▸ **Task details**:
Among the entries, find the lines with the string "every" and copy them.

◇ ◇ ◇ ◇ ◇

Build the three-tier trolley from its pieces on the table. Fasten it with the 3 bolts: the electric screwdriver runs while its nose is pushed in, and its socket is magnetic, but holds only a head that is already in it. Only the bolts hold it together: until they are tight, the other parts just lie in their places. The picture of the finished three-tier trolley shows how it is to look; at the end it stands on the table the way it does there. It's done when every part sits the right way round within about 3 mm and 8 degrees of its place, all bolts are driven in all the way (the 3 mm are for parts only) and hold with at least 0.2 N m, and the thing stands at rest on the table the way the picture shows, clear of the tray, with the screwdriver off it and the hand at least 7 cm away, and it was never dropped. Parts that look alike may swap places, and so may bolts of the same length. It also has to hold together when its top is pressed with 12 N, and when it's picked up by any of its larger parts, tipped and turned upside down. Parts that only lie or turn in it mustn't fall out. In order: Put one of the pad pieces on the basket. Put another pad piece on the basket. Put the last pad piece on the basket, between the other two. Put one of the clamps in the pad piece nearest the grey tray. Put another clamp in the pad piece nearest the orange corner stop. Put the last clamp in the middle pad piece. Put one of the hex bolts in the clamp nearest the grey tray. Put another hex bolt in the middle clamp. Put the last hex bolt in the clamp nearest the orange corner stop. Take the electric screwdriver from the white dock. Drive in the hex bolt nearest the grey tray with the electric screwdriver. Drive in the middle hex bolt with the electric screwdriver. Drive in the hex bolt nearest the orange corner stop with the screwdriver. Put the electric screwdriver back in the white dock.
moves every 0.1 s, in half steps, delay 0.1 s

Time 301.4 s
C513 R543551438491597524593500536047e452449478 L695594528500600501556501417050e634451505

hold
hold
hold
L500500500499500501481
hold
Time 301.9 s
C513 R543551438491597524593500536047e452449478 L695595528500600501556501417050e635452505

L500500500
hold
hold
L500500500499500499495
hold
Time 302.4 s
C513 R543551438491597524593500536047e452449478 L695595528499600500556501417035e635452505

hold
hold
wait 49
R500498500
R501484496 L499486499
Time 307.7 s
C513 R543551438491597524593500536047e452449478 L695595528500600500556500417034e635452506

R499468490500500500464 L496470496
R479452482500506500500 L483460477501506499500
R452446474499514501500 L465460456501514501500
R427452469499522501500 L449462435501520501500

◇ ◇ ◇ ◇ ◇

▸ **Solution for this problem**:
Build the three-tier trolley from its pieces on the table. Fasten it with the 3 bolts: the electric screwdriver runs while its nose is pushed in, and its socket is magnetic, but holds only a head that is already in it. Only the bolts hold it together: until they are tight, the other parts just lie in their places. The picture of the finished three-tier trolley shows how it is to look; at the end it stands on the table the way it does there. It's done when every part sits the right way round within about 3 mm and 8 degrees of its place, all bolts are driven in all the way (the 3 mm are for parts only) and hold with at least 0.2 N m, and the thing stands at rest on the table the way the picture shows, clear of the tray, with the screwdriver off it and the hand at least 7 cm away, and it was never dropped. Parts that look alike may swap places, and so may bolts of the same length. It also has to hold together when its top is pressed with 12 N, and when it's picked up by any of its larger parts, tipped and turned upside down. Parts that only lie or turn in it mustn't fall out. In order: Put one of the pad pieces on the basket. Put another pad piece on the basket. Put the last pad piece on the basket, between the other two. Put one of the clamps in the pad piece nearest the grey tray. Put another clamp in the pad piece nearest the orange corner stop. Put the last clamp in the middle pad piece. Put one of the hex bolts in the clamp nearest the grey tray. Put another hex bolt in the middle clamp. Put the last hex bolt in the clamp nearest the orange corner stop. Take the electric screwdriver from the white dock. Drive in the hex bolt nearest the grey tray with the electric screwdriver. Drive in the middle hex bolt with the electric screwdriver. Drive in the hex bolt nearest the orange corner stop with the screwdriver. Put the electric screwdriver back in the white dock.
moves every 0.1 s, in half steps, delay 0.1 s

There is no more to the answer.